Graphs are ubiquitous in all modern sciences. They are conceptually simple while offering the ability to model a surprising variety of complex systems, e.g., the web graph, social networks, road systems, protein interactions, and the brain. This motivates a need for algorithmic tools that are capable of analyzing and computing on graphs in an efficient manner. This need is even more pressing now that the graphs we are dealing with are often massive and it requires us to expand our algorithmic toolkit to include techniques capable of addressing the emerging challenges.

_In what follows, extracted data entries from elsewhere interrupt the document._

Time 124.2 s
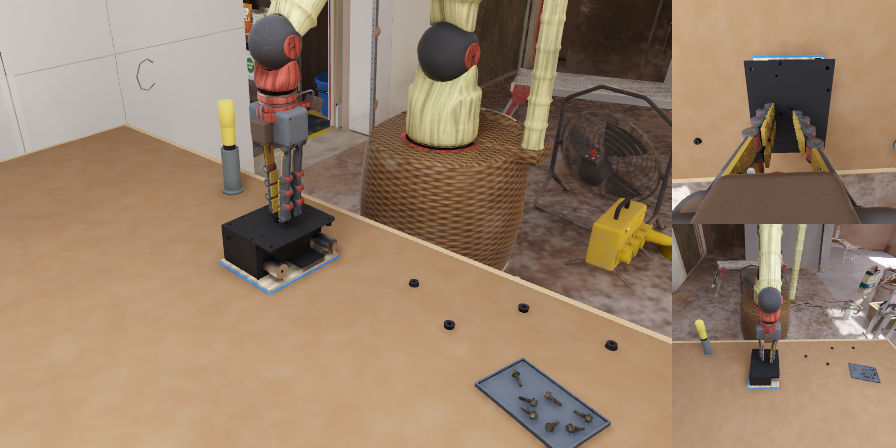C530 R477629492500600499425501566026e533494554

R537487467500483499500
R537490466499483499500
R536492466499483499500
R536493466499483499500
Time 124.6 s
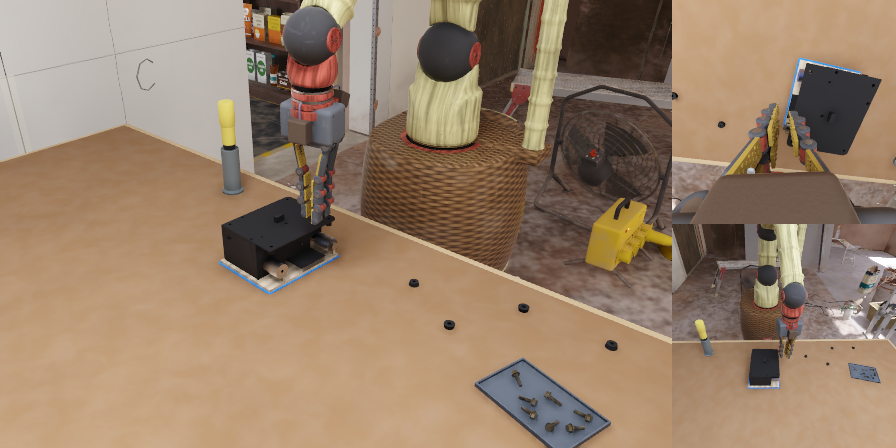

In this talk, I will describe how treating a graph as a network of resistors and relating the combinatorial properties of the graph to the electrical properties of the resulting circuit provides us with a powerful new set of tools for the above pursuit. We illustrate applicability of these ideas by employing them to the maximum flow problem - a problem of key importance in optimization and operations research. This leads to improvements over some long-standing running time bounds for that problem, as well as brings a new perspective on understanding of the convergence behavior of interior-point methods - a fundamental tool of convex optimization.

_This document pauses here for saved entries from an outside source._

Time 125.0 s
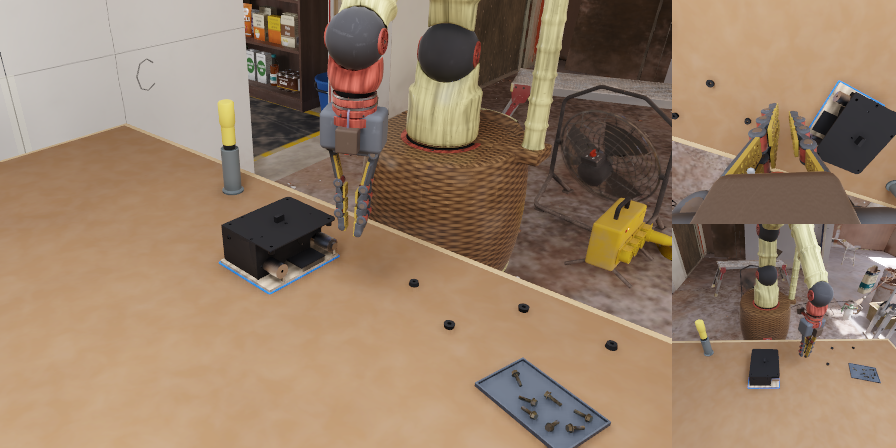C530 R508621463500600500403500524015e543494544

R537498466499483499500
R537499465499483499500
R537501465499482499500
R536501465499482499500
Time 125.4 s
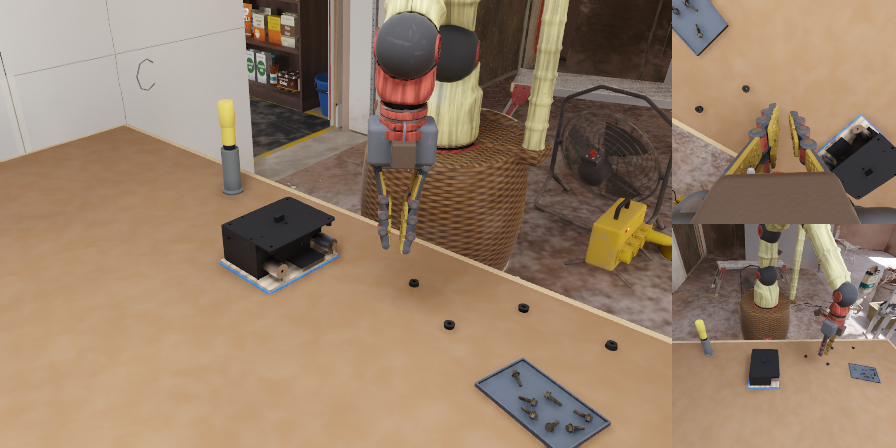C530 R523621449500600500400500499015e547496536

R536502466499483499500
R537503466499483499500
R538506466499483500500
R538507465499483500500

Aleksander Madry is an Assistant Professor of Computer Science in the EPFL School of Computer and Communication Sciences. His research is centered around algorithmic graph theory, with particular focus on approaching fundamental graph problems with linear algebraic and spectral techniques.
He received his Ph.D. from MIT in 2011. Before joining EPFL, he spent a year at Microsoft Research, New England. His work was recognized with a variety of awards, including a number of Best Paper Awards at FOCS/SODA/STOC conferences, as well as ACM Doctoral Dissertation Award Honorable Mention and George M. Sprowls Doctoral Dissertation Award.